Update readme

README.md

@@ -6,19 +6,14 @@
 
 Small geographic coordinate systems Python library with a few additional helper functions.
 
-This package focuses on performance, correct matrix shapes, single to many point functions and many to many point functions
-
 This package focuses on:
 1. Performance
 2. Input and output coordinates of ideal mathematical shapes. Ideally, all coordinates should be of shapes (3,1) or (nPoints,3,1), but shapes (3,) and (nPoints,3) are supported too.
-3. Functions that adapt to differing input matrices shapes: one-to-one, many-to-many and one-to-many points. See [here](examples/example1.ipynb) for an example.

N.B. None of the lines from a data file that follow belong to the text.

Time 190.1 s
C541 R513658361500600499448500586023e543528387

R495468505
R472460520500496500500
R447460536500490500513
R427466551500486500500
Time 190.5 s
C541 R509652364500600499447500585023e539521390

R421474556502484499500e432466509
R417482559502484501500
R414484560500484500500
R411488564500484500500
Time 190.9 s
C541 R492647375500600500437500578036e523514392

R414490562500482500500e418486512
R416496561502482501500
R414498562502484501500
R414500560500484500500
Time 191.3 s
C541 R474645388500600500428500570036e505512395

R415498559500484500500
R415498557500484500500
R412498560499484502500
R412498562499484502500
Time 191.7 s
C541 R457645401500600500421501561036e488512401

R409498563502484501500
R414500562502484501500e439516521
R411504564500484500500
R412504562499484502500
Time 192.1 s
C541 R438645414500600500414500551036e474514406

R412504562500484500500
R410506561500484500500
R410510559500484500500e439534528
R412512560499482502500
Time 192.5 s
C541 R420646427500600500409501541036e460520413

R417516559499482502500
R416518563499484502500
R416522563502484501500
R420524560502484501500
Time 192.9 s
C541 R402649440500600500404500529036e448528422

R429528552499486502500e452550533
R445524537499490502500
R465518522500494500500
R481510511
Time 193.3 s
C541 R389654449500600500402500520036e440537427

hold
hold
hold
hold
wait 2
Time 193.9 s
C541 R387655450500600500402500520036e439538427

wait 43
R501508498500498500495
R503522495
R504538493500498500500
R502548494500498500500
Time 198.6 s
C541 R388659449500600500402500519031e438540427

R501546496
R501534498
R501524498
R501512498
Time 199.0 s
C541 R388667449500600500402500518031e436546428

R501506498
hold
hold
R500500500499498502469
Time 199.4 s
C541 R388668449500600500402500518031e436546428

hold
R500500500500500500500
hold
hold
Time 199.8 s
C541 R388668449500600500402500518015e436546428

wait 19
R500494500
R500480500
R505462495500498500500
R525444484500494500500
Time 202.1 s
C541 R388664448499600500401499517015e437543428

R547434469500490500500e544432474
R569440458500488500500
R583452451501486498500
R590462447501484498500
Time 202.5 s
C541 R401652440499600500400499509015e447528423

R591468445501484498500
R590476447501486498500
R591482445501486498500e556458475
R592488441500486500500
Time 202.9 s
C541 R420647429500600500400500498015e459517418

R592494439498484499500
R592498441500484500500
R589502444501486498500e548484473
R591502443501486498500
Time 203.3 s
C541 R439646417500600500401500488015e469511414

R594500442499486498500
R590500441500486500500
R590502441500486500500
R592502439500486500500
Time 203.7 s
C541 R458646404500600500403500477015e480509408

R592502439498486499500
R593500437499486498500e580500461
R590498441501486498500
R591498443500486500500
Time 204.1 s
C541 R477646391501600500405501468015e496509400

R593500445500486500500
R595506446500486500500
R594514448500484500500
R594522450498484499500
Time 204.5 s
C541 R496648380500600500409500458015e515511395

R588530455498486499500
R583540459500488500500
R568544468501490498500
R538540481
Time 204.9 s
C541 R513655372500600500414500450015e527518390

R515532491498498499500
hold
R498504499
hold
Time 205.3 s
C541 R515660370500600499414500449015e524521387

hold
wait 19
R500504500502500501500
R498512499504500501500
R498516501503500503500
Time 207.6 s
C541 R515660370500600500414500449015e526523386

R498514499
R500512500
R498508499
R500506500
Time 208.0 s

+3. Functions that adapt to differing input matrices shapes: one-to-one, many-to-many and one-to-many points. See [below](#many-to-many--one-to-many) for an example.
 
 ## Installation
 `pip install transforms84`
 
-## Examples
-See the Jupyter notebooks in [examples](examples) to see how to use the transform84. Run `pip install transforms84[examples]` to run the examples locally.
-
 ## Operations
 ### Transformations
 The following transformations have been implemented:
@@ -39,5 +34,49 @@ The following functions have been implemented:
 - [rad, rad, X] → [deg, deg, X]
 - [deg, deg, X] → [rad, rad, X]
 
+## Examples
+See the Jupyter notebooks in [examples](examples) to see how to use the transform84. Run `pip install transforms84[examples]` to run the examples locally.
+
+### Many-to-many & one-to-many
+The `transforms.ECEF2ENU` transformation accepts same and differing matrix shape sizes. Below showcases the many-to-many method where three target points, `rrm_target`, in the geodetic coordinate system ([WGS84](https://en.wikipedia.org/wiki/World_Geodetic_System)) are transformed to the local ENU coordinate system about the point `rrm_local`, where both matrices are of shape (3, 3, 1):
+```
+>> import numpy as np
+>> from transforms84.systems import WGS84
+>> from transforms84.helpers import DDM2RRM
+>> from transforms84.transforms import ECEF2ENU, geodetic2ECEF
+
+>> rrm_local = DDM2RRM(np.array([[[30], [31], [0]], [[30], [31], [0]], [[30], [31], [0]]], dtype=np.float64))  # convert each point from [deg, deg, X] to [rad, rad, X]
+>> rrm_target = DDM2RRM(np.array([[[31], [32], [0]], [[31], [32], [0]], [[31], [32], [0]]], dtype=np.float64))
+>> ECEF2ENU(rrm_local, geodetic2ECEF(rrm_target, WGS84.a, WGS84.b), WGS84.a, WGS84.b)  # geodetic2ECEF -> ECEF2ENU
+array([[[ 4.06379074e+01],
+        [-6.60007585e-01],
+        [ 1.46643956e+05]],
+
+       [[ 4.06379074e+01],
+        [-6.60007585e-01],
+        [ 1.46643956e+05]],
+
+       [[ 4.06379074e+01],
+        [-6.60007585e-01],
+        [ 1.46643956e+05]]])
+```
+
+We can achieve the same result using the one-to-many method with a single local point of shape (3, 1):
+```
+>> rrm_local = DDM2RRM(np.array([[30], [31], [0]], dtype=np.float64))
+>> ECEF2ENU(rrm_local, geodetic2ECEF(rrm_target, WGS84.a, WGS84.b), WGS84.a, WGS84.b)
+array([[[ 4.06379074e+01],
+        [-6.60007585e-01],
+        [ 1.46643956e+05]],
+
+       [[ 4.06379074e+01],
+        [-6.60007585e-01],
+        [ 1.46643956e+05]],
+
+       [[ 4.06379074e+01],
+        [-6.60007585e-01],
+        [ 1.46643956e+05]]])
+```
+
 ## Contributing
-PRs are always welcome and appreciated!
+PRs are always welcome and appreciated! Please install the pre-commit hooks before making commits.